Another high point was a visit to the Sheikh Zayed Grand Mosque, the largest mosque in the UAE and eighth largest in the world. The mosque site is equivalent to approximately five football fields. As the country’s grand mosque, it is the key place of worship for Friday gathering and Eid prayers and can hold more than 40,000 people. The mosque manages day-to-day operations, as a place of worship and Friday gatherings, but is also a center for learning through its educational cultural activities and visitor programs. The Sheikh Zayed Grand Mosque, which took 11 years to build, has many special and unique elements. Its carpet in the main prayer hall is considered to be the world’s largest carpet, measuring 60,570 square feet. It was made by 1,200-1,300 Iranian carpet knotters. The mosque has seven imported chandeliers from Germany that incorporate millions of Swarovski crystals. It is the second largest known chandelier inside a mosque, the third largest in the world, measuring 33 feet in diameter and 49 feet high. The pools along the arcades reflect the mosque’s spectacular columns, which are lit up at night. The unique lighting system reflects the phases of the moon. The 96 columns in the main prayer hall are clad with marble and inlaid with mother-of-pearl craftsmanship.

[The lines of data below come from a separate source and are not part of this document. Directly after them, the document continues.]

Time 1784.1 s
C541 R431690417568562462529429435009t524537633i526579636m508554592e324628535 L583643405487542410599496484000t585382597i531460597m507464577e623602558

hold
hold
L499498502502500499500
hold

The four travelers say moving around the country wasn’t difficult. Almost everywhere they went someone spoke English and much of the country dresses like Westerners do, although there were places where the women had to wear burkas to cover their hair and face.

“The country seemed pretty modern,” Wagner noted. “There wasn’t any dress codes and the buildings were very modern and cosmopolitan.”

Interestingly Abu Dhabi’s population is 8 million, but of those, only 20 percent are native residents. The country imports many workers from Europe, the Philippines, Pakistan or Thailand.

Josh sandboards on a dune while Kari looks on during their desert safari trip. Photo courtesy (Webster) Reporter & Farmer

Josh Wagner of the Roslyn-Eden area sandboards on a dune while Karli Opitz looks on during their desert safari trip in the United Arab Emirates in December 2012. Photo courtesy (Webster) Reporter & Farmer

The group said the food wasn’t too bad, noting there was no shortage of American fast food with almost every franchise available. They did take high tea at the Emirates Grand Palace Hotel where $100 got you several finger sandwiches and a couple of cups of tea. The going rate for a room in this seven-star hotel was $2,300 a night. They say most locals eat a lot of lamb, chicken and humus, but found their grocery stores not too much different from their American counterparts, although almost every item had a country of origin label on it.

One place they hoped to visit but couldn’t was Andrea’s school. From what they learned, the public schools segregate kids by gender, and the students spend half the day getting traditional subjects like English, science and math while the other half-day is devoted to Muslim teachings and language.

Overall, the foursome felt Abu Dhabi is a clean, safe and well-planned city.

Asked what their favorite experiences were, Art and Josh said the grand mosque, while Karli said probably the water park or the camel ride.

All four say the trip was worthwhile, although none of them said they plan to return anytime soon.